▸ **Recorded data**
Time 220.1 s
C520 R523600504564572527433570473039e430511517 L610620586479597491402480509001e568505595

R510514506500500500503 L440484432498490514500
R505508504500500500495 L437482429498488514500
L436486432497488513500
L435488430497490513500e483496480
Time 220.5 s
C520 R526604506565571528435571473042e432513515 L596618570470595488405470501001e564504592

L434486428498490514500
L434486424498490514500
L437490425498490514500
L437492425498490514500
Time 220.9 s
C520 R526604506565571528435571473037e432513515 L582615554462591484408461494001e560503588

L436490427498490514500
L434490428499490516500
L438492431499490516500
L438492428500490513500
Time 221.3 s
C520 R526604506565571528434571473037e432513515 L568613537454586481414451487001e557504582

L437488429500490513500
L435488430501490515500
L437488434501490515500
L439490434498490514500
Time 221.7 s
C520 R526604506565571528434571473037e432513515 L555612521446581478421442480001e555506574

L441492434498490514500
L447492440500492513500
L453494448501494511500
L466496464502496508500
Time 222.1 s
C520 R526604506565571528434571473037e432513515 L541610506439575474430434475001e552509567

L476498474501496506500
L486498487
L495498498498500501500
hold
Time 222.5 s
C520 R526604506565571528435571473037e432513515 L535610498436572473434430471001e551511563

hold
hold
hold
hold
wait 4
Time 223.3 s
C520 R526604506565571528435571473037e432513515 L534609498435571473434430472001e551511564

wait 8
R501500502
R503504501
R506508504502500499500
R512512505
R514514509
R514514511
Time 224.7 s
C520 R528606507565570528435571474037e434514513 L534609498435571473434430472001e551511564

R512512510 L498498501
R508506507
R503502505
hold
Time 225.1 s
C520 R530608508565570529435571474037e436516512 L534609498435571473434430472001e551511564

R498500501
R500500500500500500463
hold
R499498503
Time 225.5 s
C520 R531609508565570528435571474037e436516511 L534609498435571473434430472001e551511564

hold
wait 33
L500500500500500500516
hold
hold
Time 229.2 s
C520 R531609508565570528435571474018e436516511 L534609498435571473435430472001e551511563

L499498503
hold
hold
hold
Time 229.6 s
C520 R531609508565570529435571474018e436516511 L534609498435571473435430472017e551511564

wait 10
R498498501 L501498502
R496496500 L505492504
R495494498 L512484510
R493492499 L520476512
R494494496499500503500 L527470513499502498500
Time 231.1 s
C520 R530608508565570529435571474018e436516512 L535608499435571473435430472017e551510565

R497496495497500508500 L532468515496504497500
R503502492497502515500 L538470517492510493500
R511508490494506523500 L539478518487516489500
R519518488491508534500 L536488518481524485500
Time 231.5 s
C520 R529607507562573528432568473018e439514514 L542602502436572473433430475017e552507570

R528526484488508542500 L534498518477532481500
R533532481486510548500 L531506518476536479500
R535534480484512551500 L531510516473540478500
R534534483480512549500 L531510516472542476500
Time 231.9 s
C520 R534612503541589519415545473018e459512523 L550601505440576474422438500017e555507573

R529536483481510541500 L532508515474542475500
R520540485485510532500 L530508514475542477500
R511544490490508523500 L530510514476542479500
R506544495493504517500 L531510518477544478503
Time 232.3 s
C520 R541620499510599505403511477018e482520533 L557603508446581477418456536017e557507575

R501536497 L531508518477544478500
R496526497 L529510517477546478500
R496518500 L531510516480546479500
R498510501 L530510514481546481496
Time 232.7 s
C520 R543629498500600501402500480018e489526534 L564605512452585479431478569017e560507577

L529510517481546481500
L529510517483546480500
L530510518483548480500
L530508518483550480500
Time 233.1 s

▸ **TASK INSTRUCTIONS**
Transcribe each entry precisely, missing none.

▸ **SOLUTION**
Time 220.1 s
C520 R523600504564572527433570473039e430511517 L610620586479597491402480509001e568505595

R510514506500500500503 L440484432498490514500
R505508504500500500495 L437482429498488514500
L436486432497488513500
L435488430497490513500e483496480
Time 220.5 s
C520 R526604506565571528435571473042e432513515 L596618570470595488405470501001e564504592

L434486428498490514500
L434486424498490514500
L437490425498490514500
L437492425498490514500
Time 220.9 s
C520 R526604506565571528435571473037e432513515 L582615554462591484408461494001e560503588

L436490427498490514500
L434490428499490516500
L438492431499490516500
L438492428500490513500
Time 221.3 s
C520 R526604506565571528434571473037e432513515 L568613537454586481414451487001e557504582

L437488429500490513500
L435488430501490515500
L437488434501490515500
L439490434498490514500
Time 221.7 s
C520 R526604506565571528434571473037e432513515 L555612521446581478421442480001e555506574

L441492434498490514500
L447492440500492513500
L453494448501494511500
L466496464502496508500
Time 222.1 s
C520 R526604506565571528434571473037e432513515 L541610506439575474430434475001e552509567

L476498474501496506500
L486498487
L495498498498500501500
hold
Time 222.5 s
C520 R526604506565571528435571473037e432513515 L535610498436572473434430471001e551511563

hold
hold
hold
hold
wait 4
Time 223.3 s
C520 R526604506565571528435571473037e432513515 L534609498435571473434430472001e551511564

wait 8
R501500502
R503504501
R506508504502500499500
R512512505
R514514509
R514514511
Time 224.7 s
C520 R528606507565570528435571474037e434514513 L534609498435571473434430472001e551511564

R512512510 L498498501
R508506507
R503502505
hold
Time 225.1 s
C520 R530608508565570529435571474037e436516512 L534609498435571473434430472001e551511564

R498500501
R500500500500500500463
hold
R499498503
Time 225.5 s
C520 R531609508565570528435571474037e436516511 L534609498435571473434430472001e551511564

hold
wait 33
L500500500500500500516
hold
hold
Time 229.2 s
C520 R531609508565570528435571474018e436516511 L534609498435571473435430472001e551511563

L499498503
hold
hold
hold
Time 229.6 s
C520 R531609508565570529435571474018e436516511 L534609498435571473435430472017e551511564

wait 10
R498498501 L501498502
R496496500 L505492504
R495494498 L512484510
R493492499 L520476512
R494494496499500503500 L527470513499502498500
Time 231.1 s
C520 R530608508565570529435571474018e436516512 L535608499435571473435430472017e551510565

R497496495497500508500 L532468515496504497500
R503502492497502515500 L538470517492510493500
R511508490494506523500 L539478518487516489500
R519518488491508534500 L536488518481524485500
Time 231.5 s
C520 R529607507562573528432568473018e439514514 L542602502436572473433430475017e552507570

R528526484488508542500 L534498518477532481500
R533532481486510548500 L531506518476536479500
R535534480484512551500 L531510516473540478500
R534534483480512549500 L531510516472542476500
Time 231.9 s
C520 R534612503541589519415545473018e459512523 L550601505440576474422438500017e555507573

R529536483481510541500 L532508515474542475500
R520540485485510532500 L530508514475542477500
R511544490490508523500 L530510514476542479500
R506544495493504517500 L531510518477544478503
Time 232.3 s
C520 R541620499510599505403511477018e482520533 L557603508446581477418456536017e557507575

R501536497 L531508518477544478500
R496526497 L529510517477546478500
R496518500 L531510516480546479500
R498510501 L530510514481546481496
Time 232.7 s
C520 R543629498500600501402500480018e489526534 L564605512452585479431478569017e560507577

L529510517481546481500
L529510517483546480500
L530510518483548480500
L530508518483550480500
Time 233.1 s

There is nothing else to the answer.